The potential of Artificial Intelligence (AI) to tackle challenging problems that afflict society is
enormous, particularly in the areas of healthcare, conservation and public safety and security.
Many problems in these domains involve harnessing social networks of under-served communities to enable positive change, e.g., using social networks of homeless youth to raise awareness
about Human Immunodeficiency Virus (HIV) and other STDs. Unfortunately, most of these realworld problems are characterized by uncertainties about social network structure and influence
models, and previous research in AI fails to sufficiently address these uncertainties, as they make
several unrealistic simplifying assumptions for these domains.

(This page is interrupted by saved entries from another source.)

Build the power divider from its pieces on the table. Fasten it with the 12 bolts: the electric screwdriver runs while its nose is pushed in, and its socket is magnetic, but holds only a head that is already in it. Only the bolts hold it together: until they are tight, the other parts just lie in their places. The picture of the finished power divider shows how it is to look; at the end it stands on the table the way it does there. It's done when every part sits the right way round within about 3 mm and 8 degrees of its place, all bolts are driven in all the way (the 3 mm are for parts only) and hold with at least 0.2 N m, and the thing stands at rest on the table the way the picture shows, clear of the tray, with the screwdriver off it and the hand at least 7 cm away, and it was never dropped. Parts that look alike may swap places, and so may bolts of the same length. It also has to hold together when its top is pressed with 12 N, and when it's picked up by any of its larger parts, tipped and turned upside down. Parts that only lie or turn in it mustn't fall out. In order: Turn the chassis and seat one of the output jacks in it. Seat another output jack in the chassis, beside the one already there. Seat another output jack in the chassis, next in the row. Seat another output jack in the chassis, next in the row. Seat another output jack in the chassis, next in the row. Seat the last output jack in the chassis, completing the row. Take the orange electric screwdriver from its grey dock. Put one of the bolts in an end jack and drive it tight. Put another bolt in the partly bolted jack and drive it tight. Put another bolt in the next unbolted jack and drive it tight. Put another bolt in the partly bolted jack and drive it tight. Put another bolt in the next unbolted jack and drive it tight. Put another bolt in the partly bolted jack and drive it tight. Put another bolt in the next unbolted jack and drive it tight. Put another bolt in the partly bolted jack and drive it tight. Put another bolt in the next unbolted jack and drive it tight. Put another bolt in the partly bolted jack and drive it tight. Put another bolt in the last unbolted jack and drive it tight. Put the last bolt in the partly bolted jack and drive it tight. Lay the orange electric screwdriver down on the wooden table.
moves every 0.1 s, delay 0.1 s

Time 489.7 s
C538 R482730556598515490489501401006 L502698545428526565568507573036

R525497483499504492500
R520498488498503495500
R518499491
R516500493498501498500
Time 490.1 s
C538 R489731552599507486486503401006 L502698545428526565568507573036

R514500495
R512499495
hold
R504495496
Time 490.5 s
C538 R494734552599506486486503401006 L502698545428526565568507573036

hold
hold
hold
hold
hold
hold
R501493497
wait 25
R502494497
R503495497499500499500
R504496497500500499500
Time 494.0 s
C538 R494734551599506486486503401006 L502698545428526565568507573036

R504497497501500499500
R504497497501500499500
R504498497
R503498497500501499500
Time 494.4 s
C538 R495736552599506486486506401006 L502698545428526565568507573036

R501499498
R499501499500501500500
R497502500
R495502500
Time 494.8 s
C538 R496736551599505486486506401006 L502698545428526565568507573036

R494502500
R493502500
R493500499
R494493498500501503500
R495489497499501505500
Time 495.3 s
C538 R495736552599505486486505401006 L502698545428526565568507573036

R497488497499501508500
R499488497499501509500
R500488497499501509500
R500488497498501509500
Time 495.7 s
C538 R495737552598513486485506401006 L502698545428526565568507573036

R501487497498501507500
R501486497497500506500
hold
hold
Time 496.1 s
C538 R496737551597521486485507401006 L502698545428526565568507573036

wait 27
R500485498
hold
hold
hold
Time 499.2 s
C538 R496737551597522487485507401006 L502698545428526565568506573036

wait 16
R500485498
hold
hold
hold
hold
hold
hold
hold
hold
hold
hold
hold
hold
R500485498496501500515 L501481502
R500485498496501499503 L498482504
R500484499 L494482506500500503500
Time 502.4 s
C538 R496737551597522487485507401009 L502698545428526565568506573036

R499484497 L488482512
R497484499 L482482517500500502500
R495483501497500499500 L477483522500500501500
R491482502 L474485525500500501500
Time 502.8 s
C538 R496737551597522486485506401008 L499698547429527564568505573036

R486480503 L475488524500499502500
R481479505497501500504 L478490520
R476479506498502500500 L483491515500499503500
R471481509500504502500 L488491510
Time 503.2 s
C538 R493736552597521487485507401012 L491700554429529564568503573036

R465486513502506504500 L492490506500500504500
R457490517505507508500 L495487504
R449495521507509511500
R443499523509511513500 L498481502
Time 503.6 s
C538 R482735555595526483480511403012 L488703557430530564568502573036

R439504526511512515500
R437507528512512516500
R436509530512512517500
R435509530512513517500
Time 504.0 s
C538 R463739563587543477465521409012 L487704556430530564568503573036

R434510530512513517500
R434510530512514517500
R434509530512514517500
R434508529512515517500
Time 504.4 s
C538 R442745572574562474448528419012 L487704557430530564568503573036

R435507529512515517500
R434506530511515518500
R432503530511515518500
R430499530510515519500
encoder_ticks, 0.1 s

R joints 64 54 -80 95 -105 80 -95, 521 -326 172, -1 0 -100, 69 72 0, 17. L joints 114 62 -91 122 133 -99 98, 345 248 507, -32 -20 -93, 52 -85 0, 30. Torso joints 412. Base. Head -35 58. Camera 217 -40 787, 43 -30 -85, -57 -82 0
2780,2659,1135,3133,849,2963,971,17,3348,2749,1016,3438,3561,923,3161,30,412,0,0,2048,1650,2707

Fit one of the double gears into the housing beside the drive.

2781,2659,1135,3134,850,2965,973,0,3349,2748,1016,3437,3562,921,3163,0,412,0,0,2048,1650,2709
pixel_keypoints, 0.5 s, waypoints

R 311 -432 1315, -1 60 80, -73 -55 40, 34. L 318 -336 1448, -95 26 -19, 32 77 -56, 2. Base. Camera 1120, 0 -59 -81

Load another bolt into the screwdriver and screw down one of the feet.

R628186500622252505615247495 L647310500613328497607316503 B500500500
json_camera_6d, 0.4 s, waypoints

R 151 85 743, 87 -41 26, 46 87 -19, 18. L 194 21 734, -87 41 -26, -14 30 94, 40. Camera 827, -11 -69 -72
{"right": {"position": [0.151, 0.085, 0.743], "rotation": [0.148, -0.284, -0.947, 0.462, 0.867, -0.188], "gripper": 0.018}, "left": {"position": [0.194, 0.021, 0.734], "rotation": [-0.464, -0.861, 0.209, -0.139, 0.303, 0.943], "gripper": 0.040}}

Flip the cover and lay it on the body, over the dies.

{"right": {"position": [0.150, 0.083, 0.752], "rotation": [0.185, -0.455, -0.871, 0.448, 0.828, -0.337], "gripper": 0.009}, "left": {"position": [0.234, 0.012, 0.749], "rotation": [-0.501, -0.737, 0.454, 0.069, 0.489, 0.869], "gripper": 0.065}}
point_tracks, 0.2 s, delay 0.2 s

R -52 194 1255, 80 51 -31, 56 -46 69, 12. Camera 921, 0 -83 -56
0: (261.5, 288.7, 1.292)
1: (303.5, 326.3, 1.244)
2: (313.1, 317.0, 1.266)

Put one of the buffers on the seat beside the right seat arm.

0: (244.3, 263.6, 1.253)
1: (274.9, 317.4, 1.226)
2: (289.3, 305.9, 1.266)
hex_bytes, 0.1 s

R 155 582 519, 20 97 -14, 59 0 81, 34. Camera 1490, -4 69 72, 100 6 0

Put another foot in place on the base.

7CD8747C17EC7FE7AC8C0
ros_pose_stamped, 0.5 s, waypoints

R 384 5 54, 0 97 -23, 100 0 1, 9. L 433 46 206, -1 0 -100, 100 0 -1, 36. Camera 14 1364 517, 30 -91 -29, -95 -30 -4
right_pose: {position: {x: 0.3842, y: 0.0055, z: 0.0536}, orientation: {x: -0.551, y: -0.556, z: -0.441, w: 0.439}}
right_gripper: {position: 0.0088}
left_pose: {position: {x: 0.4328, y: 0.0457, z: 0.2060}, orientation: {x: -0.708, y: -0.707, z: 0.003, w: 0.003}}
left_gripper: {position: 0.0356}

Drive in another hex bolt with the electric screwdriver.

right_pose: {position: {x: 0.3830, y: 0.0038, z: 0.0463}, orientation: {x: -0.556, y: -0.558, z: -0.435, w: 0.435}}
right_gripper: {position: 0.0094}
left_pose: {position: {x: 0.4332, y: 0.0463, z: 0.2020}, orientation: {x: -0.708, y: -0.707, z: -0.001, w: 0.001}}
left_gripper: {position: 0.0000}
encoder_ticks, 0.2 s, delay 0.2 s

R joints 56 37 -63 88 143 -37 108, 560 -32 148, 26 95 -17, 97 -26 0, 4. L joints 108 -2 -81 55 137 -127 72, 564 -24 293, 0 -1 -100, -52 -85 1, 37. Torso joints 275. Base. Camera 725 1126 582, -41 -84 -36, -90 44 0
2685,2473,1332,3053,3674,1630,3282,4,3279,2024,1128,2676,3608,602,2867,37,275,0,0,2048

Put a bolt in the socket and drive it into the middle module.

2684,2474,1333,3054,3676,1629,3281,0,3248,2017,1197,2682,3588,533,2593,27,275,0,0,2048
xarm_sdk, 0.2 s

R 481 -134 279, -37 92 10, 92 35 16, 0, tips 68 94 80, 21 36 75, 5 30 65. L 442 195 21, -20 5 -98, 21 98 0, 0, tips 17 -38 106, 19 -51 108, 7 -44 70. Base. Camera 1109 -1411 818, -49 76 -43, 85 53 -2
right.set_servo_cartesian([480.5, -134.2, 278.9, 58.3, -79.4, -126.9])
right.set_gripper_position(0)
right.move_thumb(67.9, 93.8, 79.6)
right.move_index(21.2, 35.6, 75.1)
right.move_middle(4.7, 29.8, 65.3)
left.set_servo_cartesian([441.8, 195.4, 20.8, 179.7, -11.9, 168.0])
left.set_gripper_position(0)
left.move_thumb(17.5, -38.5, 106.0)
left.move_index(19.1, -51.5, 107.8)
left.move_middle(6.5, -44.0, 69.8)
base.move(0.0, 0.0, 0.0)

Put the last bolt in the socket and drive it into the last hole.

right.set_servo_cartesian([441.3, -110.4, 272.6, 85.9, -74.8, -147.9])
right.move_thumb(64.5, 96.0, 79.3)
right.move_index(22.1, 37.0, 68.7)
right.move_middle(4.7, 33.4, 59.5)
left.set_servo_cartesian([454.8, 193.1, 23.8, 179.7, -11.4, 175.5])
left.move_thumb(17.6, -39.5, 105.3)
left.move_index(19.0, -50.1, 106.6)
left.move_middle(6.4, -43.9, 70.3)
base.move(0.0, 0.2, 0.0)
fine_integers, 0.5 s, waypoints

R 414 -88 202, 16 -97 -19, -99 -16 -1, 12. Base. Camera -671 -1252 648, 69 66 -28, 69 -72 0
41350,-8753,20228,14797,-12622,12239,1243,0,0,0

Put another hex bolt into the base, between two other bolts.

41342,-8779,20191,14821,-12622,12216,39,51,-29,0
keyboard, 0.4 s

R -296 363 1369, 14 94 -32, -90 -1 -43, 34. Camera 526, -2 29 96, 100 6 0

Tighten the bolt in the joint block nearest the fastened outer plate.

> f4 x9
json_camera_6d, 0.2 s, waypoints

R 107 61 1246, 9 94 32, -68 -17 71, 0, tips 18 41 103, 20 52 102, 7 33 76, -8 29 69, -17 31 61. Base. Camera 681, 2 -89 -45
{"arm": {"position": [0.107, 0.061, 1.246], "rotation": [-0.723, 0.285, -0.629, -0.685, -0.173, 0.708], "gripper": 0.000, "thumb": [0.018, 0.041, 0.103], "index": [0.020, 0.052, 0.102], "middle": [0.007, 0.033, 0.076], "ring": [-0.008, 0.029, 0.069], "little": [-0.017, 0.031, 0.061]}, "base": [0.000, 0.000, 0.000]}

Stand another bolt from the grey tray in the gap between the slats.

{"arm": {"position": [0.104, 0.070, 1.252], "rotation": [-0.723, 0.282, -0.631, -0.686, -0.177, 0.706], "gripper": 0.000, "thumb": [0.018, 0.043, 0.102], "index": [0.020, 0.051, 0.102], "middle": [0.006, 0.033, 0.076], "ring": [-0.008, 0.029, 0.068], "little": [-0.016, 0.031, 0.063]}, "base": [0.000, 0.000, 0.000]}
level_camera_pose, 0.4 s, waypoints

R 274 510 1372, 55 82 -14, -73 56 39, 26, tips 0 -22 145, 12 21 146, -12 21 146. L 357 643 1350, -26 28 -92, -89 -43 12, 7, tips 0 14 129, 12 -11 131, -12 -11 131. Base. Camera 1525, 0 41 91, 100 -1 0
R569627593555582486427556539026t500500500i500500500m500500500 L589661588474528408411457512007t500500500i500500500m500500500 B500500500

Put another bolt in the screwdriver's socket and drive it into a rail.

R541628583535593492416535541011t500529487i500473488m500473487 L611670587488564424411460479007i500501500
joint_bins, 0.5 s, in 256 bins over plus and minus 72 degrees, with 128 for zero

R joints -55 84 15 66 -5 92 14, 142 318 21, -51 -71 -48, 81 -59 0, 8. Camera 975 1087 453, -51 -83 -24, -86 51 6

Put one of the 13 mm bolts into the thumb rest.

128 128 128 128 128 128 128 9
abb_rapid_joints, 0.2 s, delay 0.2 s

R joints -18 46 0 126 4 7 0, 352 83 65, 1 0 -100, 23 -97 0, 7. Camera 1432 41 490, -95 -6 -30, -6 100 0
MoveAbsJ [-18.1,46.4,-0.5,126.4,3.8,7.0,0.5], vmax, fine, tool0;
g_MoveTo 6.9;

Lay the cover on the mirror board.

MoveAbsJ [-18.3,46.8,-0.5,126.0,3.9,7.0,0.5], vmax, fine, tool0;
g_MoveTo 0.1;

This thesis addresses these shortcomings by advancing the state-of-the-art to a new generation of algorithms for interventions in social networks. In particular, this thesis describes the
design and development of new influence maximization algorithms which can handle various uncertainties that commonly exist in real-world social networks (e.g., uncertainty in social network
structure, evolving network state, and availability of nodes to get influenced). These algorithms
utilize techniques from sequential planning problems and social network theory to develop new
kinds of AI algorithms. Further, this thesis also demonstrates the real-world impact of these algorithms by describing their deployment in three pilot studies to spread awareness about HIV
among actual homeless youth in Los Angeles. This represents one of the first-ever deployments
of computer science based influence maximization algorithms in this domain. Our results show
that our AI algorithms improved upon the state-of-the-art by ∼ 160% in the real-world. We discuss research and implementation challenges faced in deploying these algorithms, and lessons
that can be gleaned for future deployment of such algorithms. The positive results from these
deployments illustrate the enormous potential of AI in addressing societally relevant problems.